Valor econômico, v.19, n.4569, 16/08/2018. Finanças, p. C1

 

Estrangeiros mantêm mais de US$ 38 bi para enfrentar eleição

Angela Bittencourt

16/08/2018

 

 

Há 46 pregões consecutivos, investidores estrangeiros mantêm mais de US$ 30 bilhões aplicados em instrumentos cambiais negociados no segmento de derivativos (BM&F) da B3. Estão "comprados" em contratos de dólar futuro e cupom cambial. Acreditam, portanto, que a tendência do preço do dólar é de alta. Desde a primeira semana de junho, a posição total desses investidores só cresce. Na segunda-feira, alcançou US$ 38,233 bilhões, aproximando-se do recorde absoluto - de US$ 38,856 bilhões - registrado em 28 de maio de 2015 e que poderá ser ultrapassado ainda nesta semana.

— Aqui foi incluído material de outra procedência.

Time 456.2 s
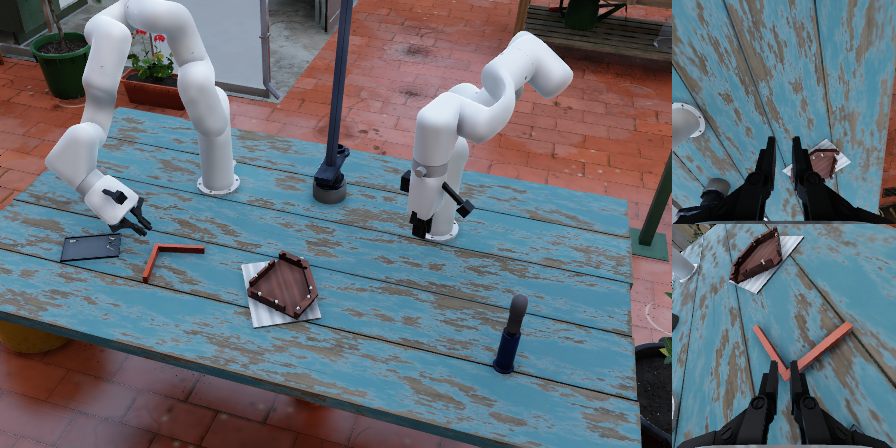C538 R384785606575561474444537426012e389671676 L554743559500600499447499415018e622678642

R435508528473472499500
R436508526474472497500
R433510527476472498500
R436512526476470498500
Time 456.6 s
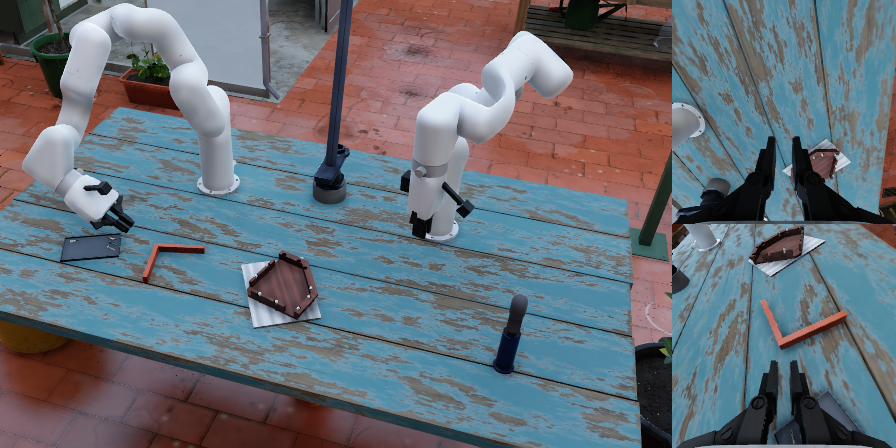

A escalada dessas aplicações pode significar uma simples aposta no fortalecimento do dólar em relação ao real ou um hedge para outras aplicações financeiras feitas no Brasil - uma espécie de seguro para compensar ao menos parcialmente eventuais perdas em outras operações.

    Os estrangeiros atuam na BM&F - especificamente em câmbio - desde a década de 1990 e, ao longo do tempo, o seu posicionamento (na ponta de compra ou na ponta de venda) tornou-se revelador sobre os cenários econômico e político do país.

    Não é exagero supor que os investidores estrangeiros percebem o Brasil, hoje, à beira do desconhecido. Em 2015, quando o mercado levou as posições "compradas" em câmbio ao nível recorde, também era essa percepção dos investidores.

    Contudo, há uma relevante diferença a considerar entre os dois momentos: em 2015, não só o mercado financeiro, mas a sociedade brasileira assistia ao desmonte de um governo recém-empossado com a reeleição de Dilma Rousseff ao segundo mandato e que acabou com dois anos de antecedência, interrompido pelo "impeachment" da então presidente. Neste 2018, o Brasil caminha para um governo que vai se impor, a partir do resultado das eleições de outubro. A contagem regressiva para o pleito já começou, os principais candidatos à presidência da República estão escalados, mas poucos se arriscam a avaliar ou descrever que Brasil sairá das urnas.

    Dois instrumentos cambiais estão à disposição de investidores na bolsa brasileira: contratos de dólar para liquidação futura e contratos de cupom cambial. Os investidores estrangeiros revelam preferência crescente pelo cupom - um ativo equivalente à taxa de juro em dólares no Brasil. Calculado a partir da diferença entre a taxa Selic e a desvalorização do real ante o dólar, o cupom cambial representa, para o investidor estrangeiro, a remuneração em reais que ele vai receber pelos dólares aplicados no Brasil.

    Em maio de 2015, quando as posições em aberto dos estrangeiros em derivativos cambiais chegou à marca histórica - agora ameaçada -, para cada contrato de dólar futuro sequer existiam dois contratos de cupom cambial. No início desta semana, para cada contrato de dólar futuro existiam cinco contratos de cupom. De 2015 até agora, o montante de posições em aberto na B3 em cupom cresceu 23%, enquanto os futuros de dólar caíram à metade.

    Para o especialista em instrumentos derivativos Pablo Spyer, diretor de operações da Corretora Mirae Asset, maior demanda por cupom cambial indica preferência dos investidores por um hedge cambial de prazo mais longo. Ou seja, um seguro contra variações no preço do dólar por mais tempo. "Esse interesse indica que os investidores estrangeiros acreditam [ou temem] que o nível do dólar não esteja adequado [às condições presentes no cenário econômico]. E, portanto, a moeda pode se desvalorizar mais. Essa expectativa justifica a disposição dos investidores em travar preços para a moeda estrangeira por períodos mais longos", explica Spyer ao Valor.

    Uma razão técnica para a preferência por cupom é a perspectiva de rolagem das posições com mais frequência. "No contrato futuro de dólar, como a rolagem é mensal, a liquidez é baixa. Para ter a liquidez necessária pode ser preciso pagar preços absurdos." No início desta semana, a BM&F registrava 667 mil contratos de dólar futuro abertos e 3,8 milhões de contratos de cupom cambial.

    O diretor da Corretora Mirae Asset considera, porém, que o custo da rolagem é complementar à decisão de fazer hedge. "Podemos inferir que os estrangeiros elevam posições porque acreditam que existem riscos locais ainda não captados pela taxa de câmbio."